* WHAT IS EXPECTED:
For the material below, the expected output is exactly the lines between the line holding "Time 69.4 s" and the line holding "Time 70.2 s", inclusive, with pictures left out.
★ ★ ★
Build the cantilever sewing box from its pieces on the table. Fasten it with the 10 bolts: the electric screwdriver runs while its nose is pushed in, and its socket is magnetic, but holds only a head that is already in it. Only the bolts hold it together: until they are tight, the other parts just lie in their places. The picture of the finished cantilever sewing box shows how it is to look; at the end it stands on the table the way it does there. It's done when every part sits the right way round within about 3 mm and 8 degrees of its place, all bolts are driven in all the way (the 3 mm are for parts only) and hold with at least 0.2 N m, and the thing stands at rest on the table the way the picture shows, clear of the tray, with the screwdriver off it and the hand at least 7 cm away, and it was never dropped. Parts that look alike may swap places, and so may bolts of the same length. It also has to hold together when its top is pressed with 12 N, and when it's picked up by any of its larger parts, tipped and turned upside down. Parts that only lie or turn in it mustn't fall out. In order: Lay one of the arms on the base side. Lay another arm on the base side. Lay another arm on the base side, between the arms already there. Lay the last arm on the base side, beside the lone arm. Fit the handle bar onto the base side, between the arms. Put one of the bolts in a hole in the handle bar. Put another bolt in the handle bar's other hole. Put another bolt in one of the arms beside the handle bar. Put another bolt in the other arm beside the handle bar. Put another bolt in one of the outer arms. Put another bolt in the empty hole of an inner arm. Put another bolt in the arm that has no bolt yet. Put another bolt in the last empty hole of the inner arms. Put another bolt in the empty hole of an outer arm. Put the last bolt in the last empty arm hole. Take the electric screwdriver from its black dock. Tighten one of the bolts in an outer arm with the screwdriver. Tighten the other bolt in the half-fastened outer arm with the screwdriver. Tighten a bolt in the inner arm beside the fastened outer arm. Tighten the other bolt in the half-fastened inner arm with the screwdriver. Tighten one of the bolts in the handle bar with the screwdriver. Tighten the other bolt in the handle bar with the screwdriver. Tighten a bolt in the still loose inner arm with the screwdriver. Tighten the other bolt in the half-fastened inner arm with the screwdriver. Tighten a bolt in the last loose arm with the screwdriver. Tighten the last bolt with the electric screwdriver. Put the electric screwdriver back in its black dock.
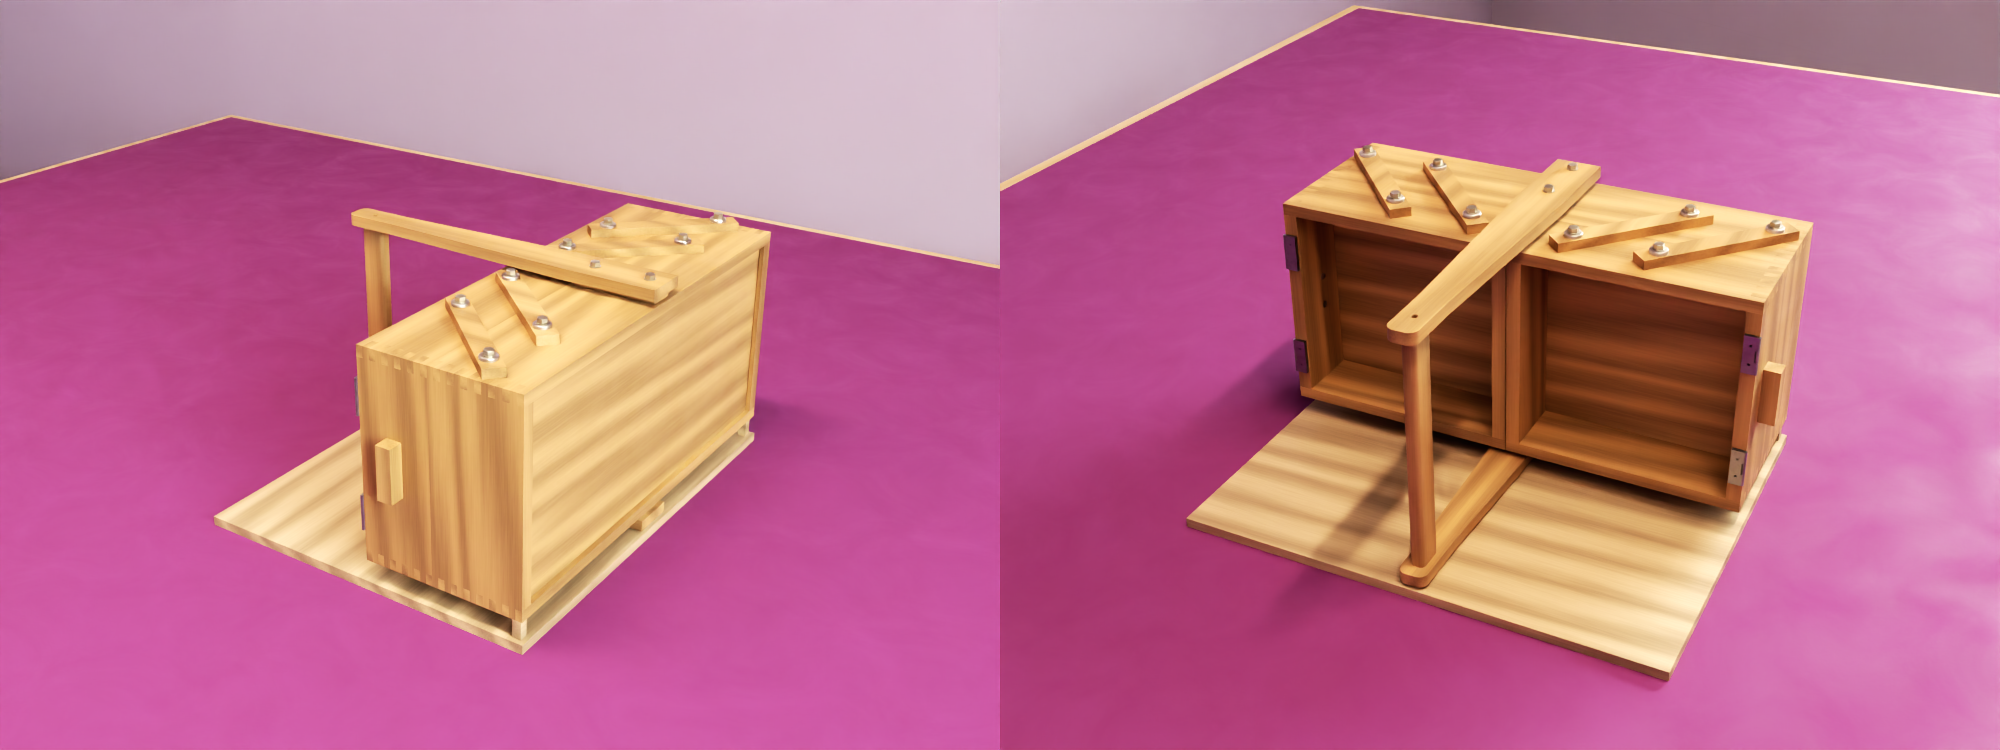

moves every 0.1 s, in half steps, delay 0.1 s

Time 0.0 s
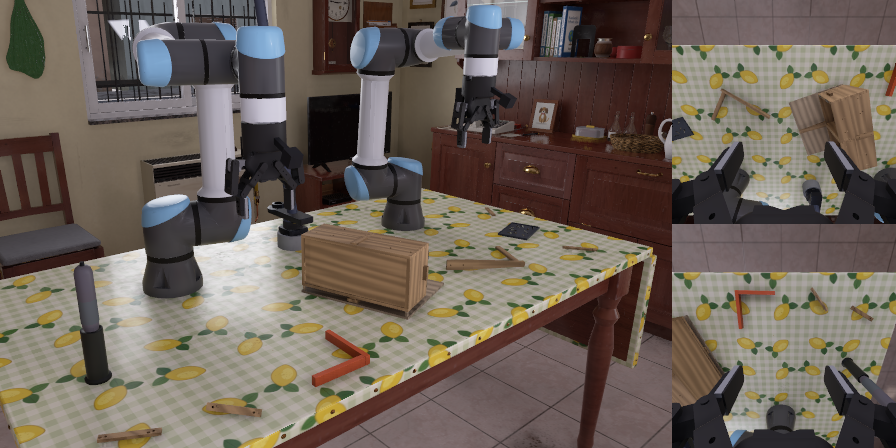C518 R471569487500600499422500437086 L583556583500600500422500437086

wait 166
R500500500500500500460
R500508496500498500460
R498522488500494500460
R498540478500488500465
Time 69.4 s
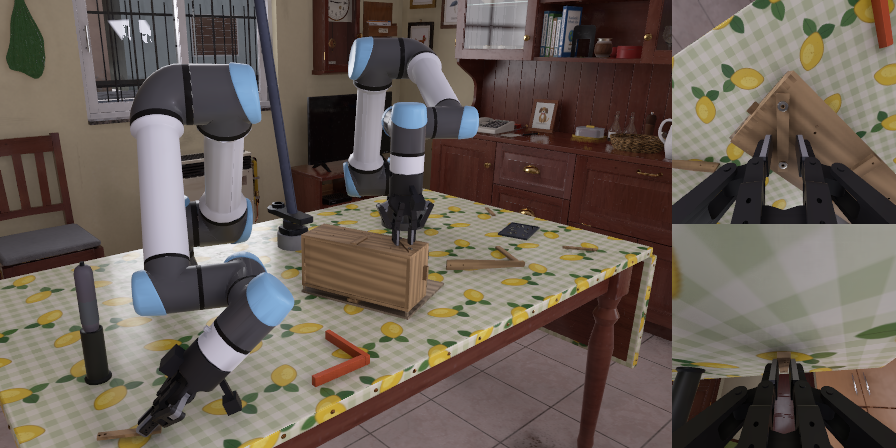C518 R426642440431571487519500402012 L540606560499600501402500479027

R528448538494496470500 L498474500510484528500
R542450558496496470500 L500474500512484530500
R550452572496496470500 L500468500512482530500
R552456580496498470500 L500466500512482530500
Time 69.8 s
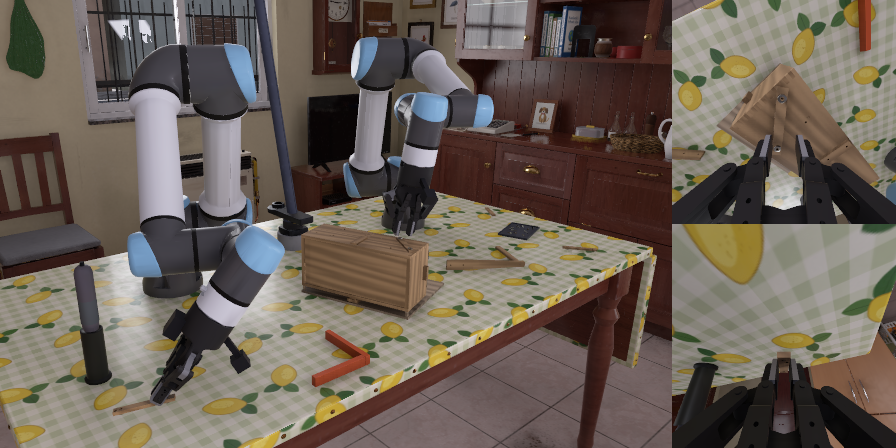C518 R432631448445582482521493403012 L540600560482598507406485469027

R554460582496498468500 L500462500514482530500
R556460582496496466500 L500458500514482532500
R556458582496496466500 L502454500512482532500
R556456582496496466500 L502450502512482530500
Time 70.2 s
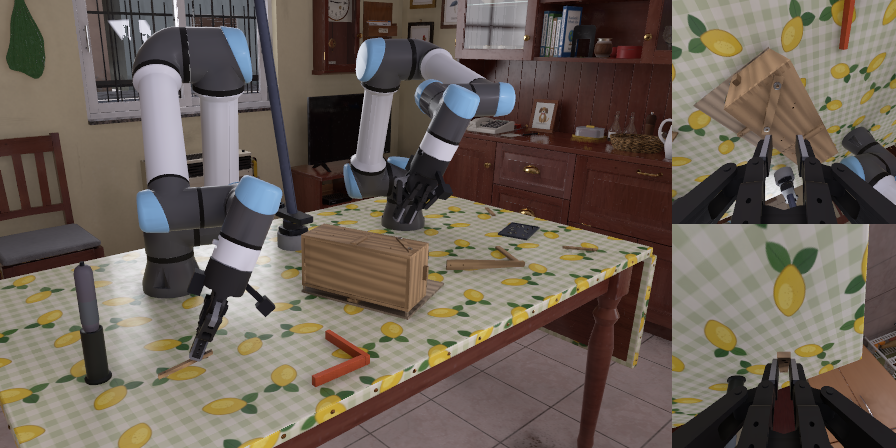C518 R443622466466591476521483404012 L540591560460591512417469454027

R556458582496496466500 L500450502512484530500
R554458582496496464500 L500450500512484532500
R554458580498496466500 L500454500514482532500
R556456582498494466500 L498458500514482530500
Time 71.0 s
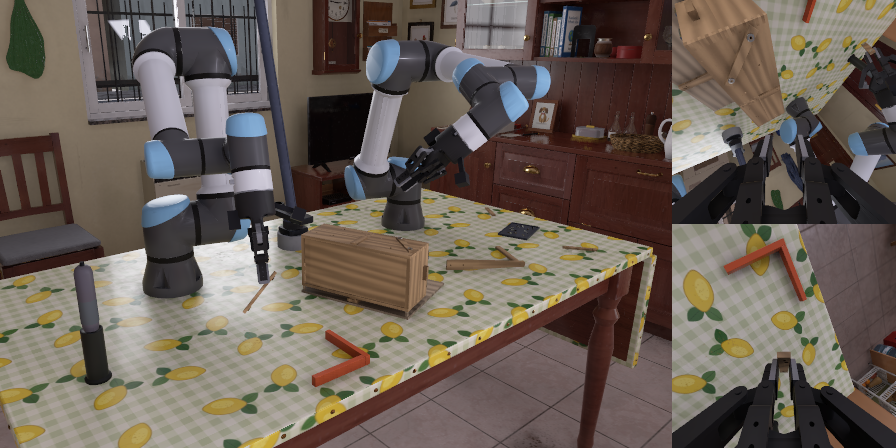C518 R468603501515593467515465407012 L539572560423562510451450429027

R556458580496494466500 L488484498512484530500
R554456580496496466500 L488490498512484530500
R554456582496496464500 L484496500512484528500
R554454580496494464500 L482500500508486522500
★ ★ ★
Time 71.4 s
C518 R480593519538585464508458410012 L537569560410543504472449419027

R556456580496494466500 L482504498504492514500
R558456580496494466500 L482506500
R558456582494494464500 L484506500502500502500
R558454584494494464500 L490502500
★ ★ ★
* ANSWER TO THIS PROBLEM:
Time 69.4 s
C518 R426642440431571487519500402012 L540606560499600501402500479027

R528448538494496470500 L498474500510484528500
R542450558496496470500 L500474500512484530500
R550452572496496470500 L500468500512482530500
R552456580496498470500 L500466500512482530500
Time 69.8 s
C518 R432631448445582482521493403012 L540600560482598507406485469027

R554460582496498468500 L500462500514482530500
R556460582496496466500 L500458500514482532500
R556458582496496466500 L502454500512482532500
R556456582496496466500 L502450502512482530500
Time 70.2 s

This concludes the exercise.